I'm, in general, pretty excited any time I see a proteomics study from anyone (except a couple of people - you know who you are) score a bigtime journal and get mainstream media attention.
It doesn't matter if it is a protein microarray or someone who spent 16 years doing western blots or aptamers or whatever. When we're getting past the whole - "we measured transcript abundance over here, so this must be protein levels" that's a big step forward.
This paper, included, but I think it is fair to go back to this and take a look at what they did.
First of all, they did a crap ton of samples. 5,400 plasma samples across multiple cohorts. That's a big freaking study. And they measured nearly 5,000 proteins across these samples by SOMASCAN.
BIG IMPORTANT POINT 1. "Measuring 5,000 proteins" is a funny term to use here and I've recently spent time discussing with some potential investors of a new company doing something similar. When we do global proteomics, we generally don't say we "measured" something unless we detected it with some minimum thresholds of analytical precision, like above this limit of detection or this limit of quantitation or whatever.
What you can do today with some of these new technologies is - apparently - count it if you attempted to measure it. Doesn't mean you did. But you tried, and apparently people out there are fine with that definition. I can't tell if I'm not okay with it (I'm not) or if I'm just jealous that I didn't come up with it first (I'm not).
Still - lot of samples, and they put in aptamers into each sample that could theoretically bind to nearly 5,000 proteins. And - one word - Nature - is fine with that definition of "measuring a protein" so it must be okay now.
BIG IMPORTANT NOTE 2: Let's look at how they identified the "organ specific proteome" - actually - you won't believe me unless I screenshot it -
They went to the GTeX organ project and - they used
transcript abundance as measured in a tissue to define whether that
protein they detected
in plasma was from that organ.
There are multiple assumptions made here and I think we've got to really think about each one.
1) We've assumed that transcript abundance relates linearly to protein abundance. We know it doesn't but I'm less annoyed by the statement above than most transcript-protein things because maybe it isn't that big of a stretch that there probably is more protein A in organ 1 when there is 4x more transcript than in organ 2.

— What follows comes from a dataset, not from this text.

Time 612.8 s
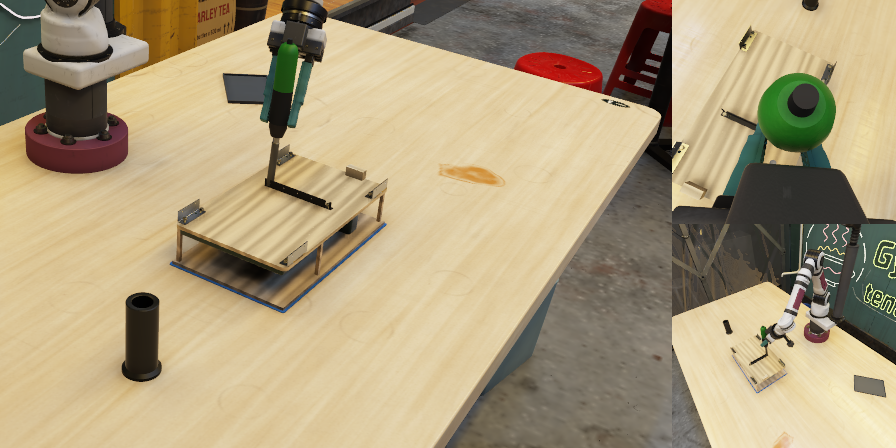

2) We are assuming that the percent release of protein A into plasma is the same in organ 1 and organ 2. And this is a very big assumption. Kidneys and liver have an awful lot of protein exchange due to a huge amount of vasculature and the fact that interacting with body fluids is a requirement of their jobs. Do other organs? I guess there's very little blood flow into some of the damaged areas of my knees because I responded incredibly well (anecdotal evidence, of course) to platelet enriched plasma therapy.
Presumably there is a lot less protein exchange there. Just because there is 4x more protein (ugh...transcript...) in organ 1 does that translate to 4x more protein passing into the blood? I don't know. Maybe the evidence pans out, but it seems pretty unlikely from the little I know from teaching high school anatomy and physiology one year a long time ago.
3) I guess I'm fixated on this whole "organ specificity" because we just find it rare where we find zero evidence of a protein in an organ and we're doing tons of multi-organ drug treatment work. So I would be concerned about a situation where protein A is expressed at a low level in organs 2-15, but as a conglomerate, do they add up to the same amount of plasma protein contribution? This is important because --
BIG IMPORTANT NOTE 3: Aging in an organ here is defined by "we see less of protein A in the plasma of older people".
Whole protein. Not modified protein. Not altered proteoform. Not oxidized protein. Just protein abundance. Now, the impressive part here is that these data do line up with their patient information somehow, but based on the number of assumptions made on the biology side - I find this more than a little surprising and I can't wait to take a look at it myself. And.
Okay - I run into this with collaborators in other fields all the time, particularly at this old medical school where I am now. There is a lab data sharing plan SOP that all collaborators must agree to in order to work with me because proteomics data MUST be made publicly available.
We've been through this a few times - my dog - that article is almost a decade old....
Available upon reasonable request is NOT acceptable. Period. Shame on everyone involved here for this. Reviewers and editor included.
If you're outside of the mainstream proteomics world and reading this, at an ACS journal that statement would be seen typed out and that paper would be rejected instantly.